10. a) Il s’ensuit que le recours, mal fondé, doit être rejeté et la décision attaquée confirmée.
b) La procédure de recours en matière de contestations portant sur des prestations de l’assurance-invalidité est soumise à des frais de justice (art. 69 al. 1bis LAI).

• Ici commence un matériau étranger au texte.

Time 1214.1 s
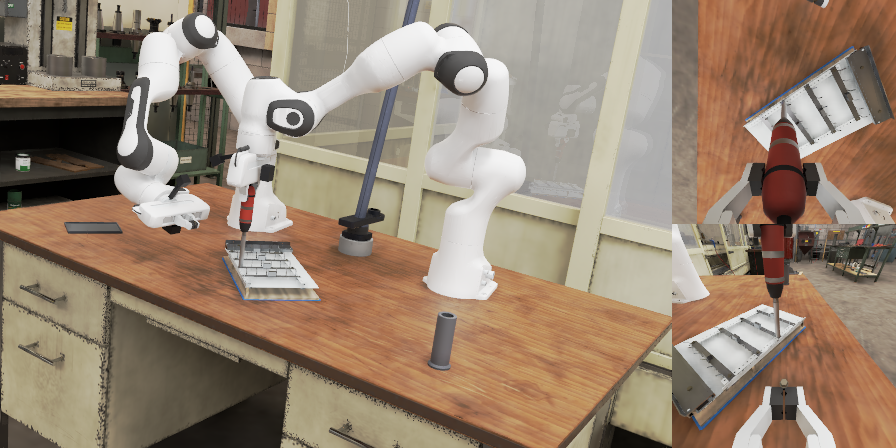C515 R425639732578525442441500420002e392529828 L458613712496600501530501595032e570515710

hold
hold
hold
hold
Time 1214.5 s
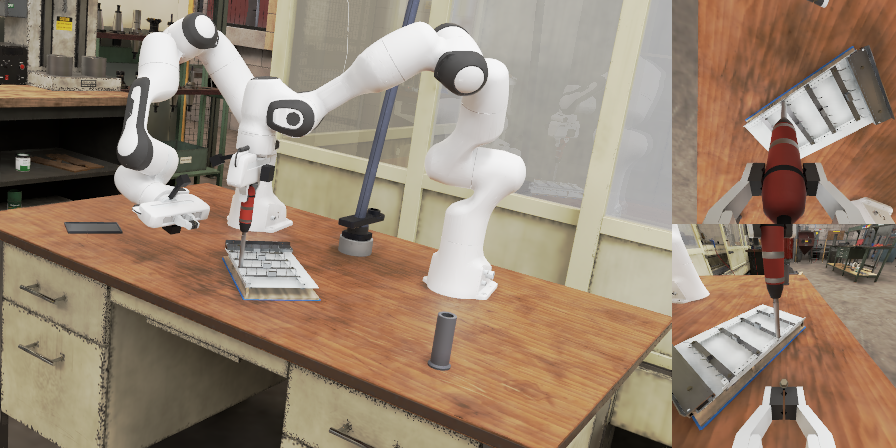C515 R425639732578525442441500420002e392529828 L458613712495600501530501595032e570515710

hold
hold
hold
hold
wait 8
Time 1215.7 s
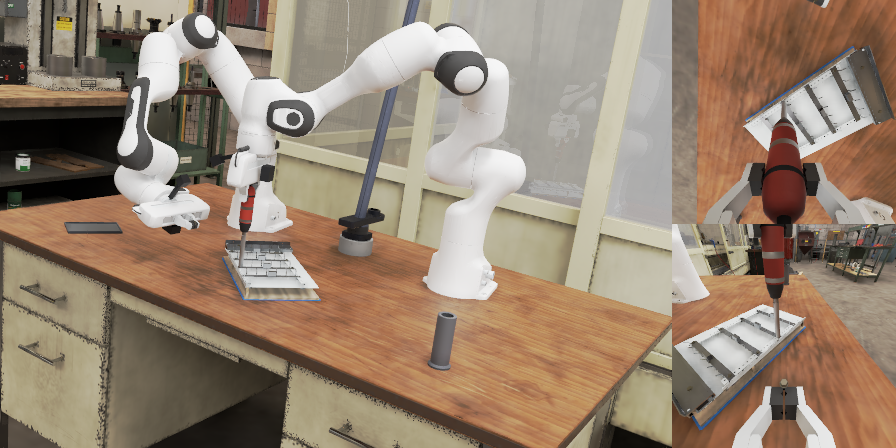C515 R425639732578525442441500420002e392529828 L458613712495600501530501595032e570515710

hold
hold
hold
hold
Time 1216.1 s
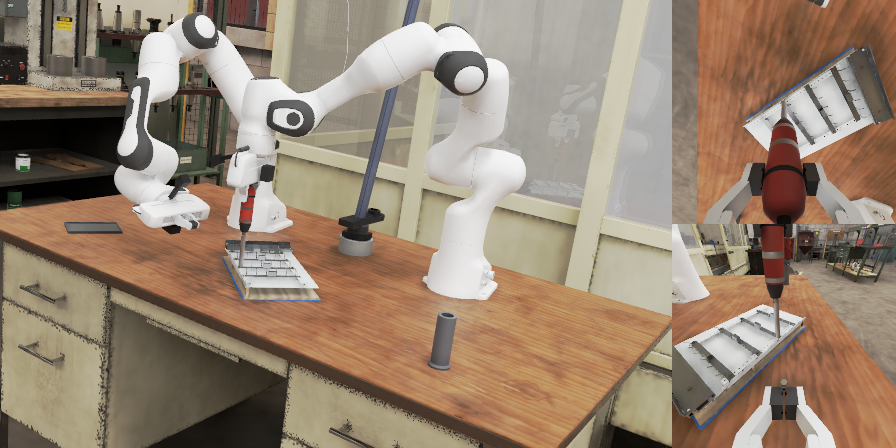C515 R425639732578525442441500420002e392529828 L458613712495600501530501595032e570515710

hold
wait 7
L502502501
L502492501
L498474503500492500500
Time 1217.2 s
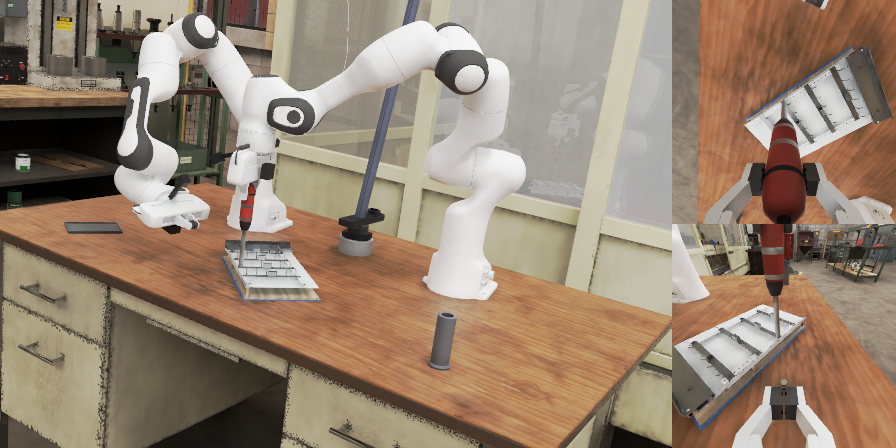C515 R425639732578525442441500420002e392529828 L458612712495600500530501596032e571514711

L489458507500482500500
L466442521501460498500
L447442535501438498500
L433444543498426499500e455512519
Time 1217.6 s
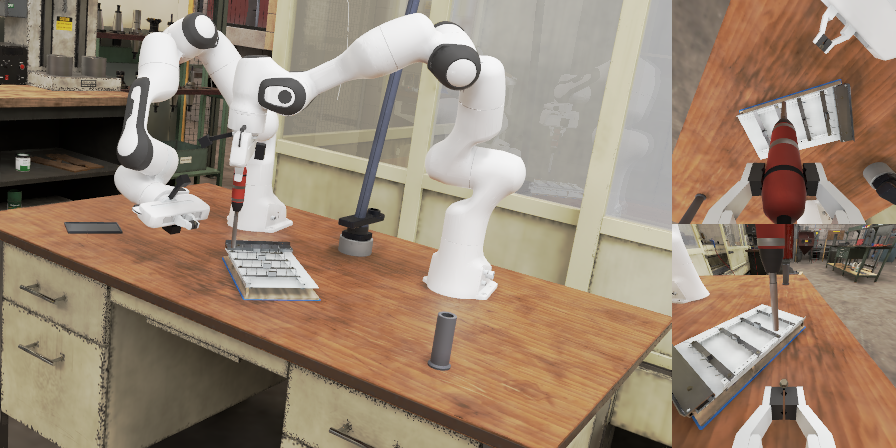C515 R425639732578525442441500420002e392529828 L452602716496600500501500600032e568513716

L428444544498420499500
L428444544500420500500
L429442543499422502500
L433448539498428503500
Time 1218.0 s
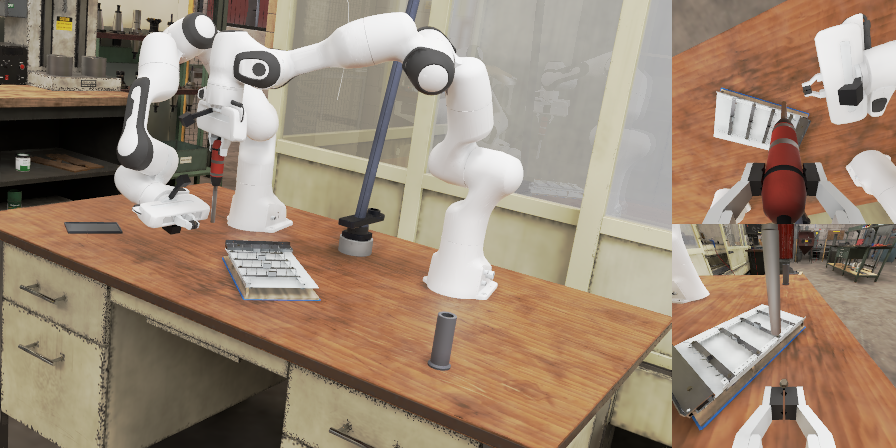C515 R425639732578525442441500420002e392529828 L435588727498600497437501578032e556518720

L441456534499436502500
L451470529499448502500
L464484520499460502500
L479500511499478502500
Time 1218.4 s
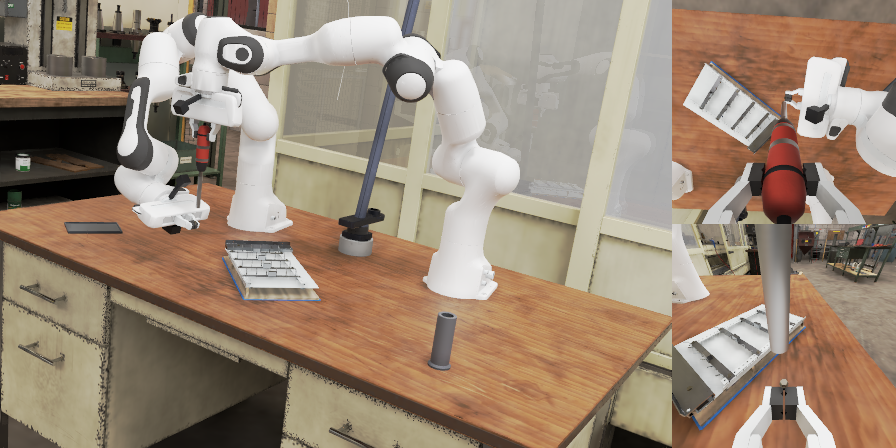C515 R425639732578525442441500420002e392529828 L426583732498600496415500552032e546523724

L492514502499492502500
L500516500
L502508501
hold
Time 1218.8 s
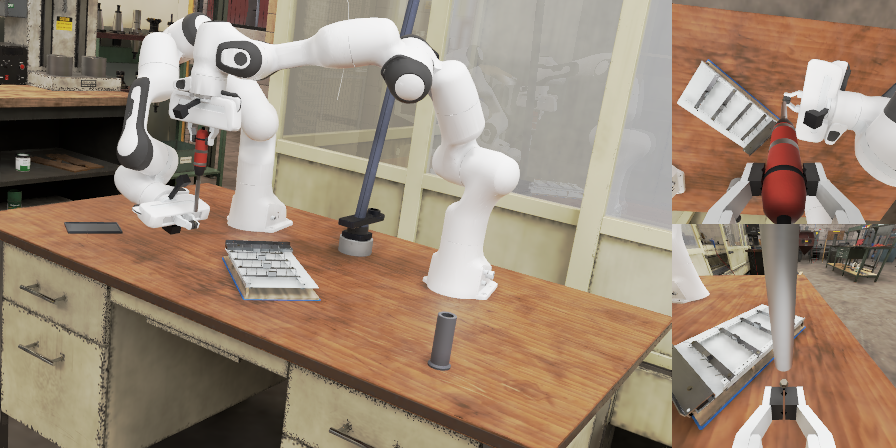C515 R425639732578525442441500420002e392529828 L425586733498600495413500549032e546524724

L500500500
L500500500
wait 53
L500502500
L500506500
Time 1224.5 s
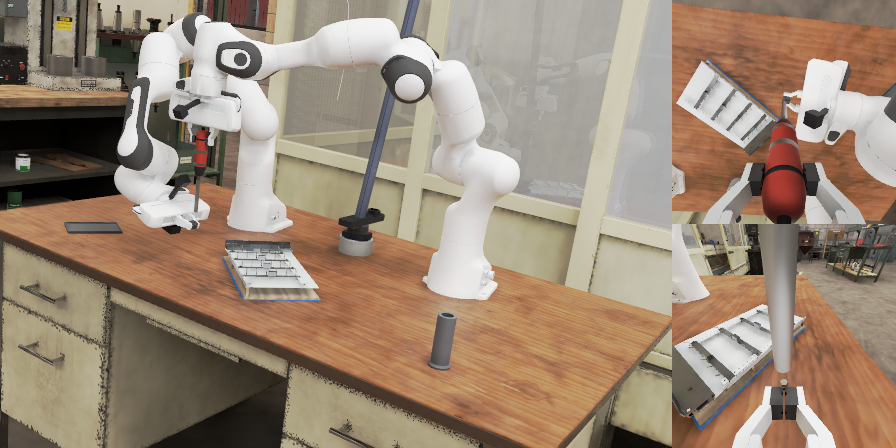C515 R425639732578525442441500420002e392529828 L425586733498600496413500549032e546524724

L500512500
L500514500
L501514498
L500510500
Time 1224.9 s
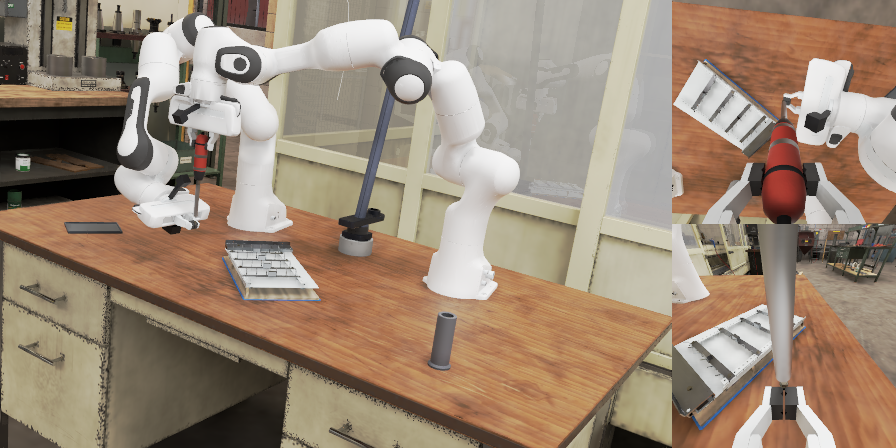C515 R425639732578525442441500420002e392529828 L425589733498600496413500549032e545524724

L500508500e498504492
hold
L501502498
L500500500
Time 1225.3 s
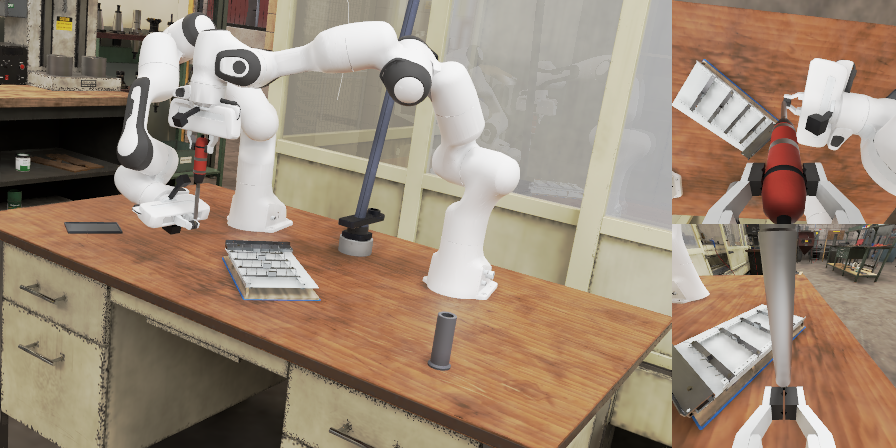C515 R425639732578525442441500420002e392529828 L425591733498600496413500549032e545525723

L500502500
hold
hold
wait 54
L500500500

Il convient de les fixer à 600 fr. et de les mettre à la charge de la partie recourante, vu le sort de ses conclusions.
c) Il n’y a pas lieu d’allouer de dépens à la partie recourante, qui n’obtient pas gain de cause et a procédé sans mandataire qualifié (art. 61 let. g LPGA ; ATF 127 V 205 consid. 4b).
Par ces motifs,
la Cour des assurances sociales
prononce :
II. La décision rendue le 28 novembre 2023 par l'Office de l'assurance-invalidité pour le canton de Vaud est confirmée.
III. Les frais judiciaires, arrêtés à 600 fr. (six cents francs), sont mis à la charge de Z.________.
IV. Il n'est pas alloué de dépens.
Le président : La greffière :
Du
L'arrêt qui précède, dont la rédaction a été approuvée à huis clos, est notifié à :
‑ Z.________,
‑ Office de l'assurance-invalidité pour le canton de Vaud,
- Office fédéral des assurance sociales,
par l'envoi de photocopies.
Le présent arrêt peut faire l'objet d'un recours en matière de droit public devant le Tribunal fédéral au sens des art. 82 ss LTF (loi du 17 juin 2005 sur le Tribunal fédéral ; RS 173.110), cas échéant d'un recours constitutionnel subsidiaire au sens des art. 113 ss LTF. Ces recours doivent être déposés devant le Tribunal fédéral (Schweizerhofquai 6, 6004 Lucerne) dans les trente jours qui suivent la présente notification (art. 100 al. 1 LTF).